The Vice-Chancellor of Michael and Cecilia Ibru University, Delta State, Professor Ibiyinka Fuwape said there is need for Nigerians to begin to put value on what is African and Nigerian and reject the negative aspect of globalization.
“We tend to look down on our clothes, traditions and language. Young Nigerians believe that anything that comes from Europe or developed countries is good and everything that is African is bad. It is a lie. An ideology or policy that is anti-God is evil. Let us imbibe our culture for the betterment of our nation,” she stressed.

The Vice-Chancellor of University of Africa, Toru-Orua, Bayelsa State, Professor Valentine Aletor expressed concern that with technology, the country is losing its reading culture, adding that students no longer consult journals, but prefer to go on the internet for research.
“Globalization is good, but has its own negative tendencies that we must avoid.
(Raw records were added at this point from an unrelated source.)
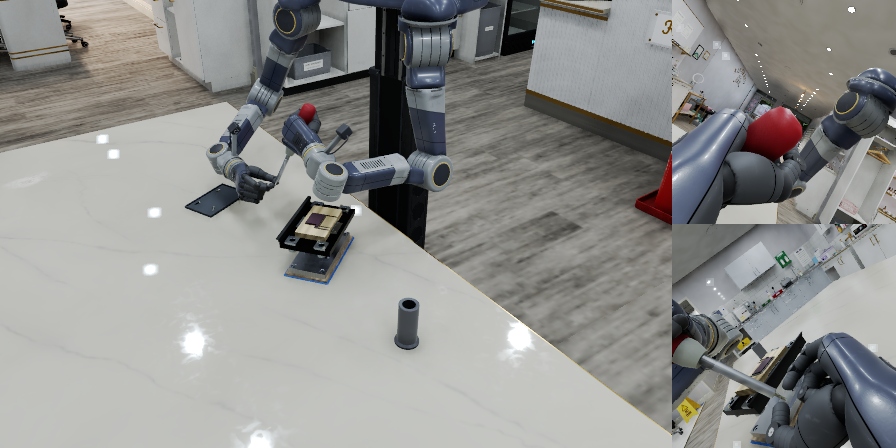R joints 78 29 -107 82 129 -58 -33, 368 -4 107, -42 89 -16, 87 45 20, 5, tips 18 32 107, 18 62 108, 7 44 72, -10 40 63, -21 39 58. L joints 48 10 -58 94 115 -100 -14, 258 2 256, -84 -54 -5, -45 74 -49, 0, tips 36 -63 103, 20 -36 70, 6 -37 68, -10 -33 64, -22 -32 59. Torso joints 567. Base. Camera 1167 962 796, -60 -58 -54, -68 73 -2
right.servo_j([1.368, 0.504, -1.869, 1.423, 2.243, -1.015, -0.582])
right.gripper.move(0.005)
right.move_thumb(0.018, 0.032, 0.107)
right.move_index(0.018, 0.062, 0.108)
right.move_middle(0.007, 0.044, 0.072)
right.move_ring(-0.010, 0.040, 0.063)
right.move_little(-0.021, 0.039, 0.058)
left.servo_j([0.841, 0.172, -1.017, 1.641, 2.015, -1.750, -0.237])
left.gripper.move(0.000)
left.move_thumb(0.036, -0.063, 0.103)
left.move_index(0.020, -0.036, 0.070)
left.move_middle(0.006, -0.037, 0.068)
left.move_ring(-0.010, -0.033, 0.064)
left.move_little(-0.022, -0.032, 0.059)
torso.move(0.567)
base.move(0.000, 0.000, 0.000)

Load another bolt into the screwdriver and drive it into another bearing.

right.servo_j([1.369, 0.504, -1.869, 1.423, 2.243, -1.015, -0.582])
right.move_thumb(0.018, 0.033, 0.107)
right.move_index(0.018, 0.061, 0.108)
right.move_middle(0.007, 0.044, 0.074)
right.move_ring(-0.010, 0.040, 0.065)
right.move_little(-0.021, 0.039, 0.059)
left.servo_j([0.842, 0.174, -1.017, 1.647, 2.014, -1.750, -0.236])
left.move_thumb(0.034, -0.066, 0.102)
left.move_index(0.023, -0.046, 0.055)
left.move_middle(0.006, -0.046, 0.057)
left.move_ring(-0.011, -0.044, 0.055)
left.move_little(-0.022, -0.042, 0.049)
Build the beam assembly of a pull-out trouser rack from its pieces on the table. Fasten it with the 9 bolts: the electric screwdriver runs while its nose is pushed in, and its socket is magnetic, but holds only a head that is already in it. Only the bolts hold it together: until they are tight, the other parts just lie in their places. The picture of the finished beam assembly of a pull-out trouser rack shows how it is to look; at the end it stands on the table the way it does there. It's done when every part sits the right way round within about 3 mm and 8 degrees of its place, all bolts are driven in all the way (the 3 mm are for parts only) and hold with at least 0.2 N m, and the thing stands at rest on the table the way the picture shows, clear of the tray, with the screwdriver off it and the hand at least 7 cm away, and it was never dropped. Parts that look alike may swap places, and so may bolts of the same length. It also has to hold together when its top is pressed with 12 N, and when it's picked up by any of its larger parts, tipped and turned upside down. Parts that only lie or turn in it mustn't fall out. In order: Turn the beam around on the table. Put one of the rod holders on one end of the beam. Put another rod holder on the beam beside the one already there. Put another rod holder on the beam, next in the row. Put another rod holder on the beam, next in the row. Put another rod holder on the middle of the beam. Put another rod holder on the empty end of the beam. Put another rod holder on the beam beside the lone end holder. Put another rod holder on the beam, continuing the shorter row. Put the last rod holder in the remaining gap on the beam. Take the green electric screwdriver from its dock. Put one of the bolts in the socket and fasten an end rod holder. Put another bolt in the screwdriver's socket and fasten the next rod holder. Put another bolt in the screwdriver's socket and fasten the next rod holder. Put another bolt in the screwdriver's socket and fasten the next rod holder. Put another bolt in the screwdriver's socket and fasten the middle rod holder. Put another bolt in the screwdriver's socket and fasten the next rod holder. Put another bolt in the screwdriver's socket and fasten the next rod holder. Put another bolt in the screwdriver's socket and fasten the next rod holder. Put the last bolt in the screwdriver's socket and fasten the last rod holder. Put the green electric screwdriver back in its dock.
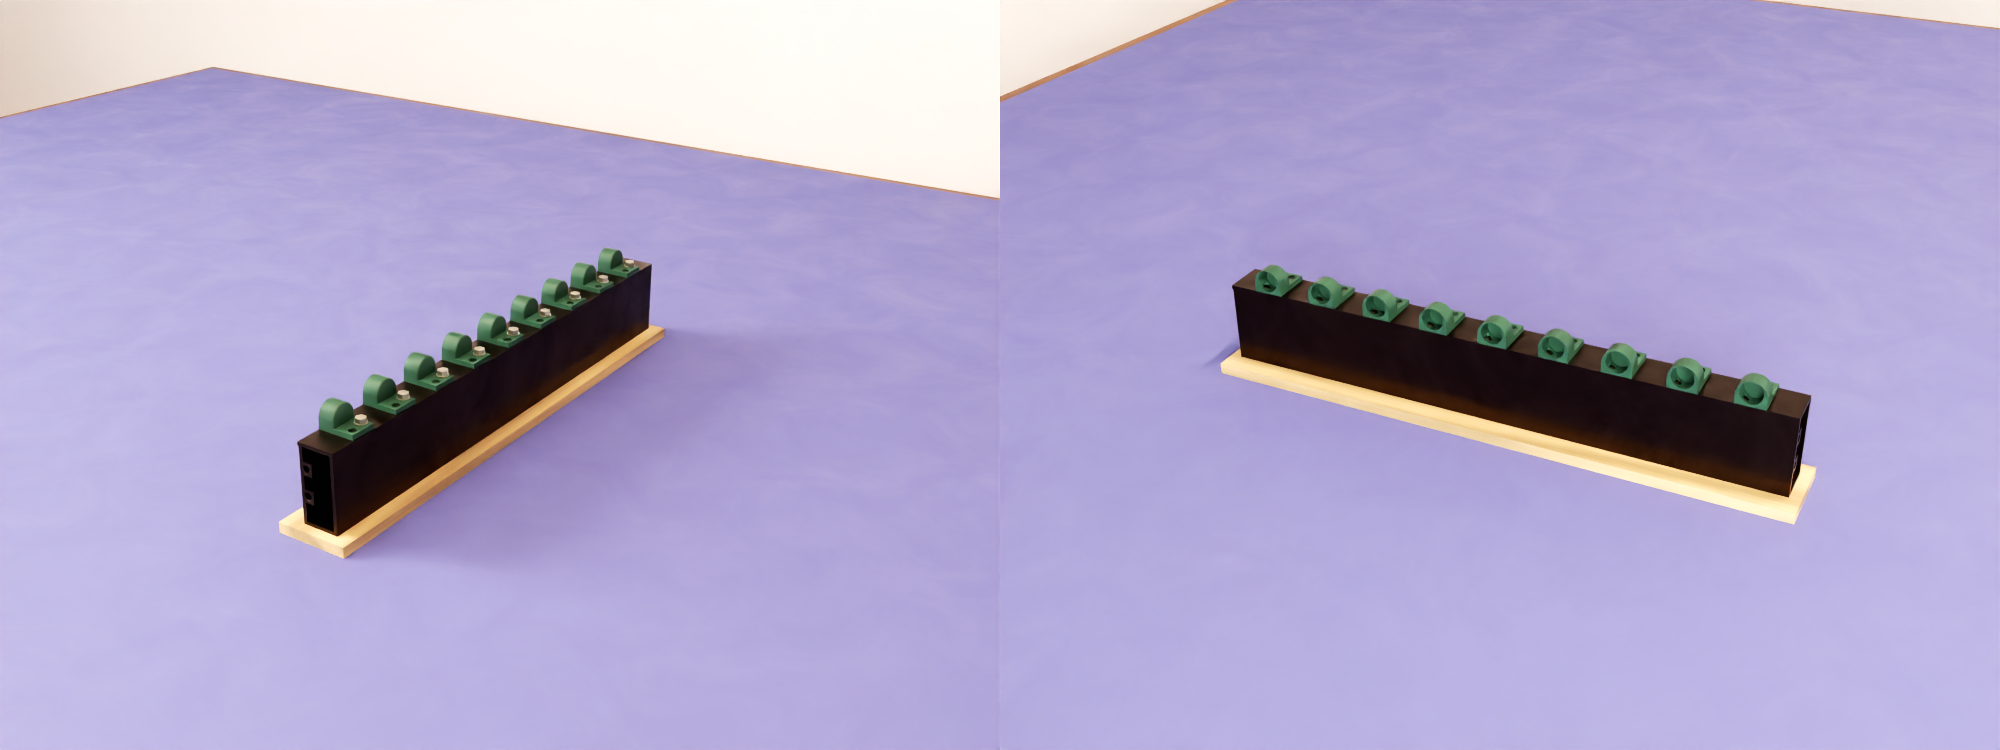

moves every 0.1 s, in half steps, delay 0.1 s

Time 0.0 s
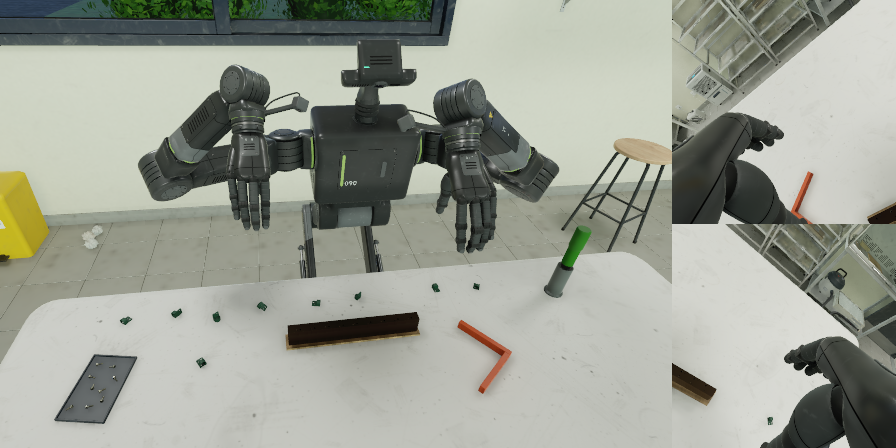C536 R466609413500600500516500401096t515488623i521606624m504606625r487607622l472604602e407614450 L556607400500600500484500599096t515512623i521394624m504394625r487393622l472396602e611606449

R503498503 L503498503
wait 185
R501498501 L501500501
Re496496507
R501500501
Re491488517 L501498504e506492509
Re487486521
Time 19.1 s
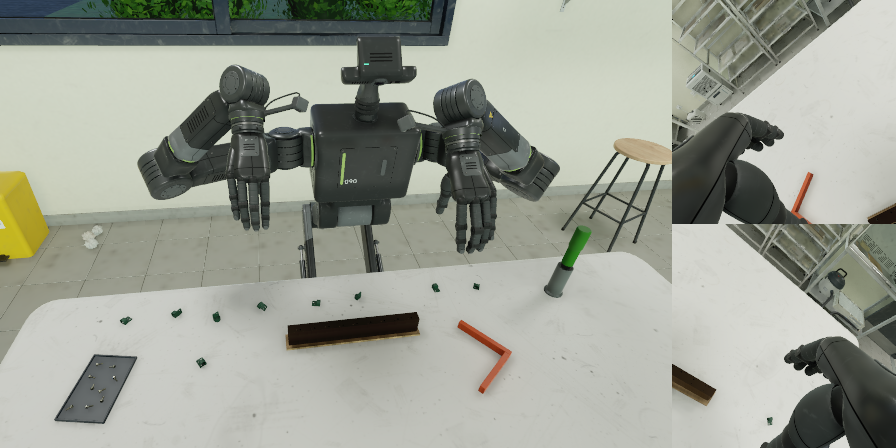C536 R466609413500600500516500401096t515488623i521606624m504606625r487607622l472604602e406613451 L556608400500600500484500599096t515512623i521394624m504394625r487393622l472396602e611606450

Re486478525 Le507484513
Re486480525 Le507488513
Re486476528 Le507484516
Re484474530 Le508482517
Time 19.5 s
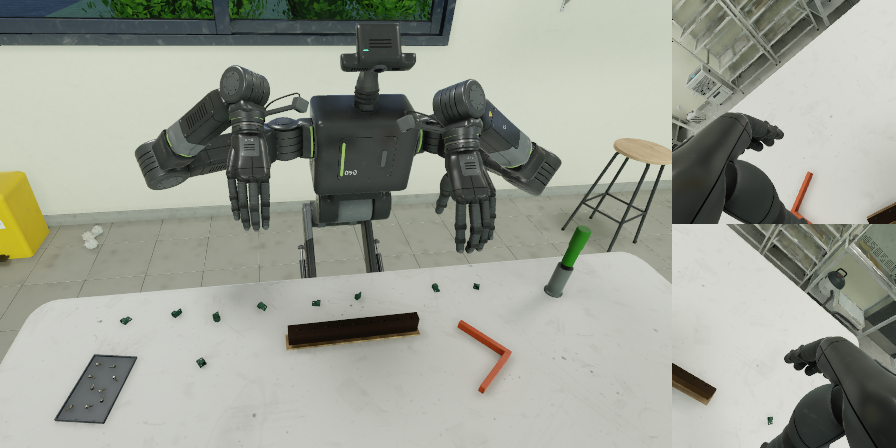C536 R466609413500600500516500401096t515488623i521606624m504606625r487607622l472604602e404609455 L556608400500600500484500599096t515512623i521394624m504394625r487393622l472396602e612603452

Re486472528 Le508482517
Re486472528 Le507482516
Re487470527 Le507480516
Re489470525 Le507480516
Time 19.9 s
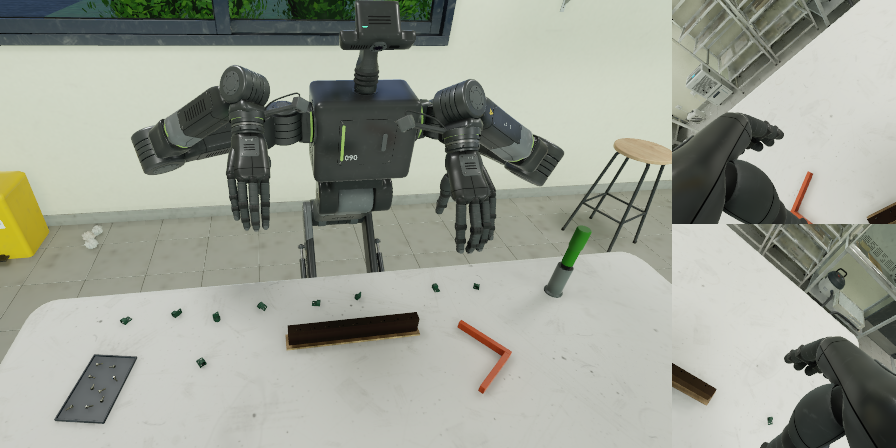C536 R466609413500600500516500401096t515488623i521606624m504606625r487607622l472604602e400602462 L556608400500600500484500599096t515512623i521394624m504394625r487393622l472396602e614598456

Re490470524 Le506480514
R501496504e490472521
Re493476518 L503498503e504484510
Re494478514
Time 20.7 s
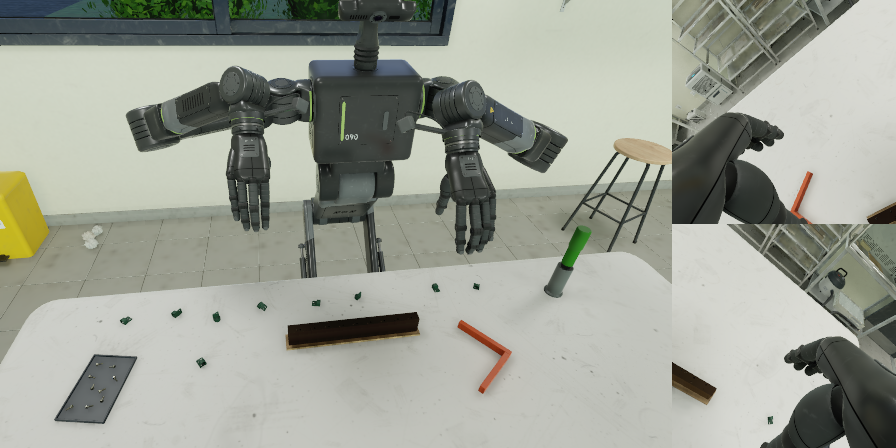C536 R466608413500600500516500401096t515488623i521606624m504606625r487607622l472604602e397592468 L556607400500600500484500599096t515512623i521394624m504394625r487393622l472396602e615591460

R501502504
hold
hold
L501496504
We need to embrace the good sides of it and the reading culture, as well as go back to our family values that we will be proud of.”

The Vice-Chancellor of Edwin Clark University, Professor Timothy Olagbemiro said the lecture was aimed at seeking the progress of the institution, community and the society at large, while appealing to the students to have an identity and be proud of who they are.
“We must maintain our culture. Our culture is efficiency and godliness. Let us go for it,” he said.